The blood from his blisters had probably frozen his feet solid inside his boots. Not being able to walk this high on the mountain was a really bad thing because he was still a long way above the highest altitude a helicopter could land, which is Camp Two.
The small group of us continued descending. The last of the light disappeared sometime before we reached the Balcony, and we turned on our headlamps. The winds were picking up, and the cloud bank that had been gradually rising from the valley all afternoon was upon us now, greatly reducing visibility. All we had left ahead of us was the steep descent of the Triangular Face, then the last bit of gentler slope before Camp Four. But at this pace, that was probably another three hours of walking on top of the eighteen hours we’d already been going today.
I kept thinking about the tent awaiting me at Camp Four. I could practically taste the warm tea on my dry lips and feel the cozy heat of my thick sleeping bag. Talking to Luke on the radio would be wonderful, too. I’d finally have relief from my gnawing unease about his health, and I’d find some way to secretly tell him I was coming to Washington so that he wouldn’t have to suffer any longer from thinking everything was over between us.

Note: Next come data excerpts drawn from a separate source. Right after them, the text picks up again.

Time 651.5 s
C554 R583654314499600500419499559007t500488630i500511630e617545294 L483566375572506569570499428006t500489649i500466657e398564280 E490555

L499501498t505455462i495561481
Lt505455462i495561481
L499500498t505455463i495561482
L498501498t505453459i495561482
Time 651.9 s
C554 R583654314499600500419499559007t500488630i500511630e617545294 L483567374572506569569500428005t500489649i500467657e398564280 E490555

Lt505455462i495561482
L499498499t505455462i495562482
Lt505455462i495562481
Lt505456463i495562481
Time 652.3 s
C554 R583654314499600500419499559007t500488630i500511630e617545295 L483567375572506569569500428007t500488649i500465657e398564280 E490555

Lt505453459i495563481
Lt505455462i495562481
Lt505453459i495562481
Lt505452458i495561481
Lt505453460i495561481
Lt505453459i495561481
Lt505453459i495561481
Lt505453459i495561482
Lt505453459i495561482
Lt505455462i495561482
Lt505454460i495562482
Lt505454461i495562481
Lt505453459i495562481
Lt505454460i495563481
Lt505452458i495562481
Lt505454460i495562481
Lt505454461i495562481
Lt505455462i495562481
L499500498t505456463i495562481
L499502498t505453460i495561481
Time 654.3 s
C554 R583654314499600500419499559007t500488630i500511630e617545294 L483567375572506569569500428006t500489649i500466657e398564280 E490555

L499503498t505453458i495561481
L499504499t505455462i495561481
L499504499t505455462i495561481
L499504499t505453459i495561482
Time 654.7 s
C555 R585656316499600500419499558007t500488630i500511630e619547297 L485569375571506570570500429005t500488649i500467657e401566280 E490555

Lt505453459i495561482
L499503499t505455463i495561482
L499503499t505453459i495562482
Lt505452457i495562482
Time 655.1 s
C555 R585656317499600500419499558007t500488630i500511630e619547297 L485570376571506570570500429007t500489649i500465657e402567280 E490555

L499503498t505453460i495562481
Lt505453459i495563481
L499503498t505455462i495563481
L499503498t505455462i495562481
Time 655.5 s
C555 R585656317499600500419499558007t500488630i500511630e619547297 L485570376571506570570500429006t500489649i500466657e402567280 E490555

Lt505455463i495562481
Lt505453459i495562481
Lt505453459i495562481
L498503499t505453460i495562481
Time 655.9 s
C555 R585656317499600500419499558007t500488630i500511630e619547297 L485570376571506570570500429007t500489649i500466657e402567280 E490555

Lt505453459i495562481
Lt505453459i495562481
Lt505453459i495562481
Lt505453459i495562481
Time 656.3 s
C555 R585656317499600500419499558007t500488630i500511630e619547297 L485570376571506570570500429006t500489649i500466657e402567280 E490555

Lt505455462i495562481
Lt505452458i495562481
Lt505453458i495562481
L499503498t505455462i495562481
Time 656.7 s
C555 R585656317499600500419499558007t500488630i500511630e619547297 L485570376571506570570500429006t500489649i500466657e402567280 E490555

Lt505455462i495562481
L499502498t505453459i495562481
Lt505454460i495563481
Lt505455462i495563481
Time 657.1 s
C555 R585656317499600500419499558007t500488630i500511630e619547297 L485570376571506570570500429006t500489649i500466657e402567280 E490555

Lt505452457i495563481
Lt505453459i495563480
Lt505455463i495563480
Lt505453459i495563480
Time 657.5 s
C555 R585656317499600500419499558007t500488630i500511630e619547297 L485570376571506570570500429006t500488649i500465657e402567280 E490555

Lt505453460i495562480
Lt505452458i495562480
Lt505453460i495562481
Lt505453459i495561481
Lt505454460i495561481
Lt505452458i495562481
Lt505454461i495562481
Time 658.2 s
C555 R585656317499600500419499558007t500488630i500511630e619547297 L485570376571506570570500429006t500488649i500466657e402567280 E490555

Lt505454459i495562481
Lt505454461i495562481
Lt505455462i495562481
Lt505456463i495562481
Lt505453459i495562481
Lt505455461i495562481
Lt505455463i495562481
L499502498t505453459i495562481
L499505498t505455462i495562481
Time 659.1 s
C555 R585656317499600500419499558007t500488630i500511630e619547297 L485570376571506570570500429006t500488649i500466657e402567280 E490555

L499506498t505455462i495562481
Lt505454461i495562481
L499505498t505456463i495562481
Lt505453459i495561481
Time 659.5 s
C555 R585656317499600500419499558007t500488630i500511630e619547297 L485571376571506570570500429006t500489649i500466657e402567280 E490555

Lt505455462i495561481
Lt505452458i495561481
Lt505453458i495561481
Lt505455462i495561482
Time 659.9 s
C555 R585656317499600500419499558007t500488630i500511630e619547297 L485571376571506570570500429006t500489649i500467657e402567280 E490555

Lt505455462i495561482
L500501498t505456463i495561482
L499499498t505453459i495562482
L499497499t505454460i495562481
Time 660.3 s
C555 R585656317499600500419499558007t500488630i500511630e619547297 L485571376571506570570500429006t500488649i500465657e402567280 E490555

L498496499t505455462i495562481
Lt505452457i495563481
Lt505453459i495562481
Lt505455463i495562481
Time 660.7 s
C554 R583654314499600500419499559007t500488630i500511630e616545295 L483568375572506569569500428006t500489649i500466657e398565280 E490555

At last we saw the lights of Camp Four through the snow that had started falling. I practically collapsed with relief. But as we got closer, it was clear that the camp was in chaos. Several of our guides were caught up in the critical first steps to save Juan’s feet and more were responding to Johnsmith, who had passed out while drinking water. Furthermore, there had been conflicting reports of four people dead in a Camp Four tent from apparent carbon monoxide poisoning, and Thom and some of the Swedish guides were trying to locate them.